2019-09-04 21:59:27.701 ERROR [omni-ods-migration,,,] 8216 --- [ main] o.s.boot.SpringApplication : Application startup failed
org.springframework.beans.factory.BeanCreationException: Error creating bean with name 'odsMigrationService': Invocation of init method failed; nested exception is java.lang.UnsatisfiedLinkError: org.apache.hadoop.io.nativeio.NativeIO$Windows.access0(Ljava/lang/String;I)Z
at org.springframework.beans.factory.annotation.InitDestroyAnnotationBeanPostProcessor.postProcessBeforeInitialization(InitDestroyAnnotationBeanPostProcessor.java:137)
at org.springframework.beans.factory.support.AbstractAutowireCapableBeanFactory.applyBeanPostProcessorsBeforeInitialization(AbstractAutowireCapableBeanFactory.java:409)
at org.springframework.beans.factory.support.AbstractAutowireCapableBeanFactory.initializeBean(AbstractAutowireCapableBeanFactory.java:1620)
at org.springframework.beans.factory.support.AbstractAutowireCapableBeanFactory.doCreateBean(AbstractAutowireCapableBeanFactory.java:555)
at org.springframework.beans.factory.support.AbstractAutowireCapableBeanFactory.createBean(AbstractAutowireCapableBeanFactory.java:483)
at org.springframework.beans.factory.support.AbstractBeanFactory$1.getObject(AbstractBeanFactory.java:306)
at org.springframework.beans.factory.support.DefaultSingletonBeanRegistry.getSingleton(DefaultSingletonBeanRegistry.java:230)
at org.springframework.beans.factory.support.AbstractBeanFactory.doGetBean(AbstractBeanFactory.java:302)
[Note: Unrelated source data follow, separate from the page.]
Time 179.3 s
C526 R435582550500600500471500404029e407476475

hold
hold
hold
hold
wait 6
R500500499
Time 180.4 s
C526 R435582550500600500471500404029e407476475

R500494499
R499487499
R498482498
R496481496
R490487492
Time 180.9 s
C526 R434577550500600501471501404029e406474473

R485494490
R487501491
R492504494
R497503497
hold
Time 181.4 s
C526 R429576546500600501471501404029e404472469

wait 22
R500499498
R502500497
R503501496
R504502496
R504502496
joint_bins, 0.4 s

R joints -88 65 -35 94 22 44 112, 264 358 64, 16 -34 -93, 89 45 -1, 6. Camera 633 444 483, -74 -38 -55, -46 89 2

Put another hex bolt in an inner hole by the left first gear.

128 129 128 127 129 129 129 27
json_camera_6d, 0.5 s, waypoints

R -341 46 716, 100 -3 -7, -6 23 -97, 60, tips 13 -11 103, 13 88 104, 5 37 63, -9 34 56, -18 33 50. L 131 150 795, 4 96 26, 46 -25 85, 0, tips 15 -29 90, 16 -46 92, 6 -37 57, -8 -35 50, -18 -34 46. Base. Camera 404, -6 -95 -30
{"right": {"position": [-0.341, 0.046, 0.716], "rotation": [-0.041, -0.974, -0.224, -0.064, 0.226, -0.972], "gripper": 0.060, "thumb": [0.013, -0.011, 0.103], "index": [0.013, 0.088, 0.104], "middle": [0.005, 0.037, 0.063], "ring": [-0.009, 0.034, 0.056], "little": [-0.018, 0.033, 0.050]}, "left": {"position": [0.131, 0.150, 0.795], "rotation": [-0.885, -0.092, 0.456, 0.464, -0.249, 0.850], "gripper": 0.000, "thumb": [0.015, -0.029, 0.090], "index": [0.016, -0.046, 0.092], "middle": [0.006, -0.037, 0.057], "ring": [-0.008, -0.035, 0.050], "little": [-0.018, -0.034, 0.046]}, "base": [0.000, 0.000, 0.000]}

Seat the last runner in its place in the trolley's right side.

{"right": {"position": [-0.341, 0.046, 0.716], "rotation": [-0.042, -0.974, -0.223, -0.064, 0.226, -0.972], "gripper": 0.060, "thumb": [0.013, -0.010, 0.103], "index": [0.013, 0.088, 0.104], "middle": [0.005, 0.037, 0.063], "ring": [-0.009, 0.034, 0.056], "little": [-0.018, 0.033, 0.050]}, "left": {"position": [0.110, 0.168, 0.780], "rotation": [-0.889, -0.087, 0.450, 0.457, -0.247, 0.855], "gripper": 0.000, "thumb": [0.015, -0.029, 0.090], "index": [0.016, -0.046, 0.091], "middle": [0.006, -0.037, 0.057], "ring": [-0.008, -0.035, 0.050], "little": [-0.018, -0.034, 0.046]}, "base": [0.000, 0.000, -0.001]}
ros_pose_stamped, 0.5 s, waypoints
at org.springframework.beans.factory.support.AbstractBeanFactory.getBean(AbstractBeanFactory.java:197)
at org.springframework.beans.factory.support.DefaultListableBeanFactory.preInstantiateSingletons(DefaultListableBeanFactory.java:761)
at org.springframework.context.support.AbstractApplicationContext.finishBeanFactoryInitialization(AbstractApplicationContext.java:867)
at org.springframework.context.support.AbstractApplicationContext.refresh(AbstractApplicationContext.java:543)
at org.springframework.boot.SpringApplication.refresh(SpringApplication.java:693)
at org.springframework.boot.SpringApplication.refreshContext(SpringApplication.java:360)
at org.springframework.boot.SpringApplication.run(SpringApplication.java:303)
at org.springframework.boot.builder.SpringApplicationBuilder.run(SpringApplicationBuilder.java:134)
at com.jcpenney.ods.OdsMigration.main(OdsMigration.java:20)
Caused by: java.lang.UnsatisfiedLinkError: org.apache.hadoop.io.nativeio.NativeIO$Windows.access0(Ljava/lang/String;I)Z
at org.apache.hadoop.io.nativeio.NativeIO$Windows.access0(Native Method)
at org.apache.hadoop.io.nativeio.NativeIO$Windows.access(NativeIO.java:645)
at org.apache.hadoop.fs.FileUtil.canRead(FileUtil.java:1230)
at org.apache.hadoop.fs.FileUtil.list(FileUtil.java:1435)
at org.apache.hadoop.fs.RawLocalFileSystem.listStatus(RawLocalFileSystem.java:493)
at org.apache.hadoop.fs.FileSystem.listStatus(FileSystem.java:1868)
at org.apache.hadoop.fs.FileSystem.listStatus(FileSystem.java:1910)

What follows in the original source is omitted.